Informasi di atas disampaikan oleh perwakilan Kementerian Keamanan Publik pada lokakarya tinjauan tengah periode tentang hasil pelaksanaan program pencegahan dan pemberantasan perdagangan manusia serta dukungan bagi korban perdagangan manusia periode 2021-2025 yang diselenggarakan oleh Kementerian Tenaga Kerja, Penyandang Disabilitas, dan Sosial pada tanggal 28 Juli.
Seorang korban jaringan perdagangan manusia di Kamboja menceritakan kejadian tersebut kepada reporter Thanh Nien .
Menurut Kementerian Keamanan Publik, pada tahun 2022, secara nasional, 90 kasus perdagangan manusia ditemukan dan diselidiki, dengan 247 subjek, 222 korban dijual (di mana, perdagangan ke luar negeri mencapai 54%) dan 8 kasus, 21 subjek dengan tindakan terkait.
Dalam 6 bulan pertama tahun ini, seluruh negeri terus mendeteksi dan menyelidiki 88 kasus, dengan 229 subjek melakukan kejahatan perdagangan manusia berdasarkan ketentuan Pasal 150 dan Pasal 151 KUHP, mengidentifikasi 224 korban perdagangan manusia (di mana, perdagangan manusia ke luar negeri mencapai 55%).
Modus umum perdagangan manusia adalah para pelaku kejahatan memanfaatkan jejaring sosial seperti (Zalo, Viber, Facebook...), menggunakan nama palsu, usia, dan alamat palsu untuk menjalin pertemanan, berkenalan, dan menjanjikan pekerjaan bergaji tinggi, menikahi warga negara asing... Kemudian, mereka menipu dan menjual korban ke luar negeri, memaksa mereka menjadi pelacur, menjadikan mereka istri ilegal; memaksa mereka bekerja atau menipu mereka agar bekerja sebagai pelayan di bar karaoke, tukang cukur, atau tempat pijat.
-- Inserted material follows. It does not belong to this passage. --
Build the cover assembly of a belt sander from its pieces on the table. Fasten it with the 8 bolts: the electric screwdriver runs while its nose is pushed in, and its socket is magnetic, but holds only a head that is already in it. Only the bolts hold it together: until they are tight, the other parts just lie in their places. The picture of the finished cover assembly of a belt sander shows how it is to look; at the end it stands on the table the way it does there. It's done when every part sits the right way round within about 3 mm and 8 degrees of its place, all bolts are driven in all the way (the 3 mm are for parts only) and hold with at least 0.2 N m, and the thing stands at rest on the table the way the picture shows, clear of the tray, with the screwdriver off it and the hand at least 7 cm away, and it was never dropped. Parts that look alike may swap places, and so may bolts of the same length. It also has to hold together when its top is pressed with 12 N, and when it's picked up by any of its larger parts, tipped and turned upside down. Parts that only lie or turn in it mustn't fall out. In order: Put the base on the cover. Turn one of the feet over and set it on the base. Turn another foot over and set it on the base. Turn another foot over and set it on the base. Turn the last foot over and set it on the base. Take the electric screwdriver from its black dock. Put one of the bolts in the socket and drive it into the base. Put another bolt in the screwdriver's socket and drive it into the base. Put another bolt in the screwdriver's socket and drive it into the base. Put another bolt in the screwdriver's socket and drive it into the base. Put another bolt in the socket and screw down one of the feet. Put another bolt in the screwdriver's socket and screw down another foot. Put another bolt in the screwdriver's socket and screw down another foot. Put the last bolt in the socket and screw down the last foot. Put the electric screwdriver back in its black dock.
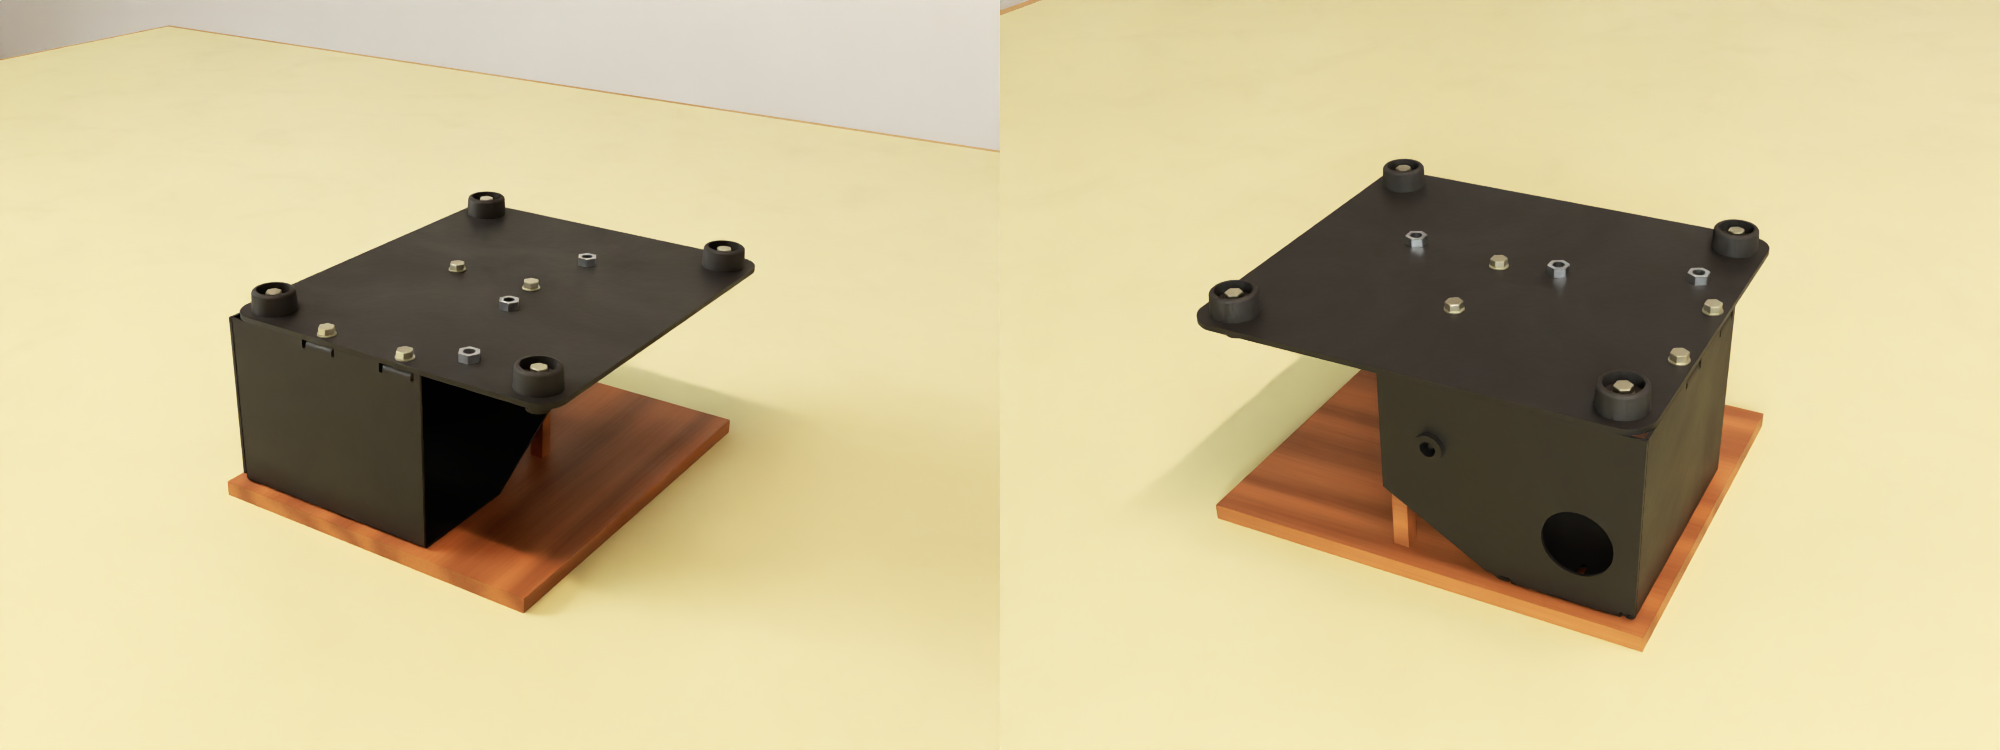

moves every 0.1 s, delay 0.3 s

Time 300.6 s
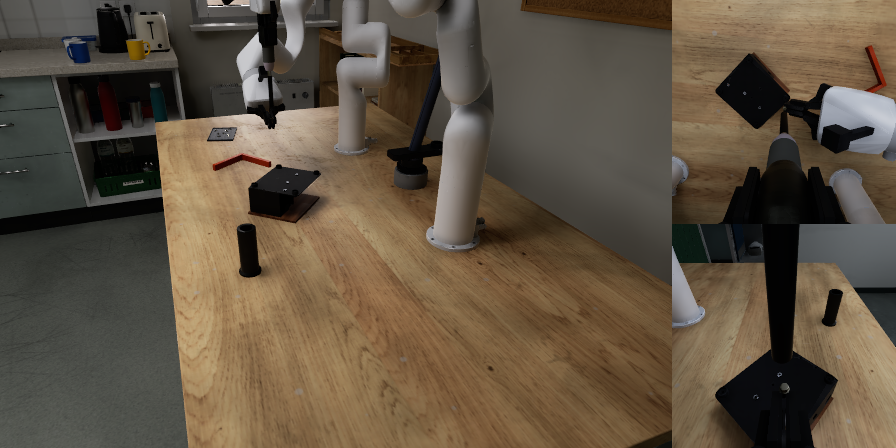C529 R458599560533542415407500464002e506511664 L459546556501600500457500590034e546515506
Selain itu, para subjek juga membentuk grup rahasia "Cho nhan con" di media sosial, mencari perempuan hamil yang tidak ingin membesarkan anak atau berada dalam kondisi ekonomi yang sulit untuk diadopsi. Kemudian, mereka menjualnya untuk mendapatkan keuntungan. Selain itu, situasi surrogasi untuk tujuan komersial masih berpotensi menimbulkan perkembangan yang rumit.
Terkait wilayah operasi, situasi perdagangan manusia di perbatasan Vietnam-Kamboja dan Vietnam-Laos cukup kompleks dan cenderung meningkat. Jika sebelumnya korban perdagangan manusia didominasi perempuan dan anak-anak, kini perdagangan manusia semakin banyak melibatkan pemuda.
Lokasi perdagangan manusia juga telah berubah, dengan kecenderungan berpindah dari Utara ke Tengah dan Selatan. Metode kejahatan perdagangan manusia semakin canggih, dan para pemimpin serta pengorganisirnya seringkali berada di luar negeri, sehingga sulit untuk diberantas dan dicegah.
Ibu Nguyen Thuy Duong, Wakil Direktur Departemen Pencegahan Kejahatan Sosial (Kementerian Tenaga Kerja, Penyandang Disabilitas, dan Sosial), mengatakan bahwa upaya pencegahan dan pemberantasan perdagangan manusia secara umum dan dukungan kepada para korban secara khusus dalam konteks saat ini diperkirakan akan menghadapi banyak tantangan.
Menurut Ibu Duong, pelaku perdagangan manusia kerap kali beraksi secara berkelompok, melalui hubungan yang rumit di berbagai negara, dengan tipu muslihat yang canggih, menyamar sebagai relawan di kamp pengungsian, fasilitas medis swasta, perusahaan yang mengirim pekerja untuk bekerja di luar negeri, dan melalui platform digital untuk mendekati, memikat, dan menculik korban.